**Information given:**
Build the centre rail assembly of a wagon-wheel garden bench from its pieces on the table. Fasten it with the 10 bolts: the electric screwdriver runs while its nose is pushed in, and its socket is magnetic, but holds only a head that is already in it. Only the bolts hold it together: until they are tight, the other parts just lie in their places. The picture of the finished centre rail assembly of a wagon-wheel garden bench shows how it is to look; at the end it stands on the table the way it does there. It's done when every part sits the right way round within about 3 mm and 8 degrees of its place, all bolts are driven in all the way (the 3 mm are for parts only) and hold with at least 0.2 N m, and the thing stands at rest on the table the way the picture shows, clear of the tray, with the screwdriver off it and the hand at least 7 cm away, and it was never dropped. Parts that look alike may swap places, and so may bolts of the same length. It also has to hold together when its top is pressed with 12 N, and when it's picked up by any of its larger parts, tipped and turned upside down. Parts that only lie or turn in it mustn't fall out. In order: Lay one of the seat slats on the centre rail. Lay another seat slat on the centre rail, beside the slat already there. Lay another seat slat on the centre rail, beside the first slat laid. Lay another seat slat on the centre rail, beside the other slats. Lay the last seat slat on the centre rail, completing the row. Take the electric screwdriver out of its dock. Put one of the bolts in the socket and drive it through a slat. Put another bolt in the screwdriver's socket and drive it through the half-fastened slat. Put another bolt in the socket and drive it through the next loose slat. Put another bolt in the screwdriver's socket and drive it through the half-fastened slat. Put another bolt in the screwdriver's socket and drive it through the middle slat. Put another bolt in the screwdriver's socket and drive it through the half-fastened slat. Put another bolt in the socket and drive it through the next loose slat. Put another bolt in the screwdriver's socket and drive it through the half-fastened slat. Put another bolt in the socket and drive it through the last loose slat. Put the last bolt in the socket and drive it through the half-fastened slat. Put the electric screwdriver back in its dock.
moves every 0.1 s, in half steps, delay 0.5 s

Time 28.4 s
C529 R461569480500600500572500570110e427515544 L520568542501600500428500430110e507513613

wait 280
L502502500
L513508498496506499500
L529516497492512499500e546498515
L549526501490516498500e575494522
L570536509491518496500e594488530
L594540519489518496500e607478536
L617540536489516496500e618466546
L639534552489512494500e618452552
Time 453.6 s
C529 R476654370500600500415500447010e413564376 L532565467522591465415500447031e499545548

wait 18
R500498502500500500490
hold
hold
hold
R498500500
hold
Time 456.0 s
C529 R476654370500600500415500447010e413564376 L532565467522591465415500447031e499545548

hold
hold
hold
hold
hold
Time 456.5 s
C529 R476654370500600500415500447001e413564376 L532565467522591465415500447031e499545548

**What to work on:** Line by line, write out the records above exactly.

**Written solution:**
Build the centre rail assembly of a wagon-wheel garden bench from its pieces on the table. Fasten it with the 10 bolts: the electric screwdriver runs while its nose is pushed in, and its socket is magnetic, but holds only a head that is already in it. Only the bolts hold it together: until they are tight, the other parts just lie in their places. The picture of the finished centre rail assembly of a wagon-wheel garden bench shows how it is to look; at the end it stands on the table the way it does there. It's done when every part sits the right way round within about 3 mm and 8 degrees of its place, all bolts are driven in all the way (the 3 mm are for parts only) and hold with at least 0.2 N m, and the thing stands at rest on the table the way the picture shows, clear of the tray, with the screwdriver off it and the hand at least 7 cm away, and it was never dropped. Parts that look alike may swap places, and so may bolts of the same length. It also has to hold together when its top is pressed with 12 N, and when it's picked up by any of its larger parts, tipped and turned upside down. Parts that only lie or turn in it mustn't fall out. In order: Lay one of the seat slats on the centre rail. Lay another seat slat on the centre rail, beside the slat already there. Lay another seat slat on the centre rail, beside the first slat laid. Lay another seat slat on the centre rail, beside the other slats. Lay the last seat slat on the centre rail, completing the row. Take the electric screwdriver out of its dock. Put one of the bolts in the socket and drive it through a slat. Put another bolt in the screwdriver's socket and drive it through the half-fastened slat. Put another bolt in the socket and drive it through the next loose slat. Put another bolt in the screwdriver's socket and drive it through the half-fastened slat. Put another bolt in the screwdriver's socket and drive it through the middle slat. Put another bolt in the screwdriver's socket and drive it through the half-fastened slat. Put another bolt in the socket and drive it through the next loose slat. Put another bolt in the screwdriver's socket and drive it through the half-fastened slat. Put another bolt in the socket and drive it through the last loose slat. Put the last bolt in the socket and drive it through the half-fastened slat. Put the electric screwdriver back in its dock.
moves every 0.1 s, in half steps, delay 0.5 s

Time 28.4 s
C529 R461569480500600500572500570110e427515544 L520568542501600500428500430110e507513613

wait 280
L502502500
L513508498496506499500
L529516497492512499500e546498515
L549526501490516498500e575494522
L570536509491518496500e594488530
L594540519489518496500e607478536
L617540536489516496500e618466546
L639534552489512494500e618452552
Time 453.6 s
C529 R476654370500600500415500447010e413564376 L532565467522591465415500447031e499545548

wait 18
R500498502500500500490
hold
hold
hold
R498500500
hold
Time 456.0 s
C529 R476654370500600500415500447010e413564376 L532565467522591465415500447031e499545548

hold
hold
hold
hold
hold
Time 456.5 s
C529 R476654370500600500415500447001e413564376 L532565467522591465415500447031e499545548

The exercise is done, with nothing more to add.